Chip boast – Google claims its own AI chips remove the need to increase the number of its data centres
Google has revealed it has made great strides after it began developing its own in-house custom accelerators for machine learning applications.
Last May Google said that it had started a stealthy project several years ago to develop a custom ASIC, built specifically for machine learning.
Google called it a Tensor Processing Unit (TPU), and said that it had been using them in its data centres for more than a year, and had “found them to deliver an order of magnitude better-optimized performance per watt for machine learning”.
Now a year later it has conducted some benchmarks for these TPUs, which show the astonishing power of these chips.
Google made the announcement in a blog posting this week, and revealed that its TPUs are 15x to 30x faster than contemporary GPUs and CPUs.
And these devices are also much more energy efficient.

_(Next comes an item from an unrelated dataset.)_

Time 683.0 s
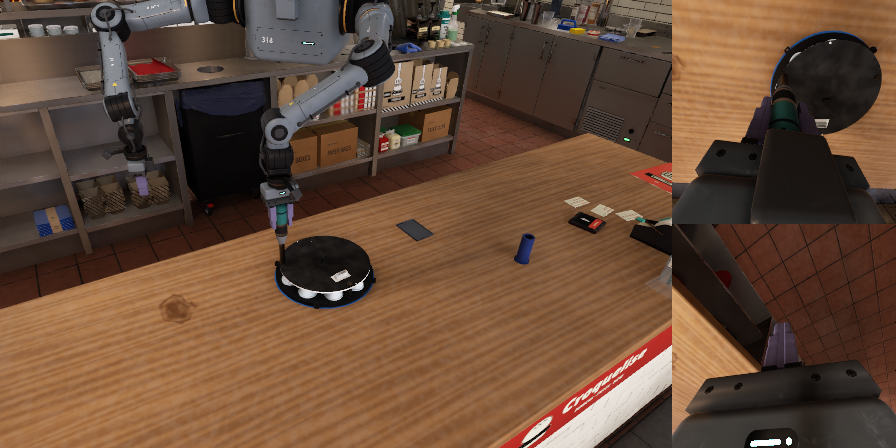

“The TPU also achieves much better energy efficiency than conventional chips, achieving 30x to 80x improvement in TOPS/Watt measure (tera-operations [trillion or 1012 operations] of computation per Watt of energy consumed),” blogged Norm Jouppi, a distinguished hardware engineer at Google.
And Jouppi wrote that the neural networks powering these applications require a surprisingly small amount of code: just 100 to 1500 lines.
“The need for TPUs really emerged about six years ago (2011), when we started using computationally expensive deep learning models in more and more places throughout our products,” wrote Jouppi. “The computational expense of using these models had us worried. If we considered a scenario where people use Google voice search for just three minutes a day and we ran deep neural nets for our speech recognition system on the processing units we were using, we would have had to double the number of Google data centres!”
Jouppi also said that the TPUs allowed Google to design products that respond in fractions of a second.
“TPUs are behind every search query; they power accurate vision models that underlie products like Google Image Search, Google Photos and the Google Cloud Vision API; they underpin the groundbreaking quality improvements that Google Translate rolled out last year; and they were instrumental in Google DeepMind’s victory over Lee Sedol, the first instance of a computer defeating a world champion in the ancient game of Go,” he wrote.
And it seems unlikely that these TPUs will be appearing outside a Google data centre any time soon.
“We’re committed to building the best infrastructure and sharing those benefits with everyone,” wrote Google’s Jouppi. “We look forward to sharing more updates in the coming weeks and months.”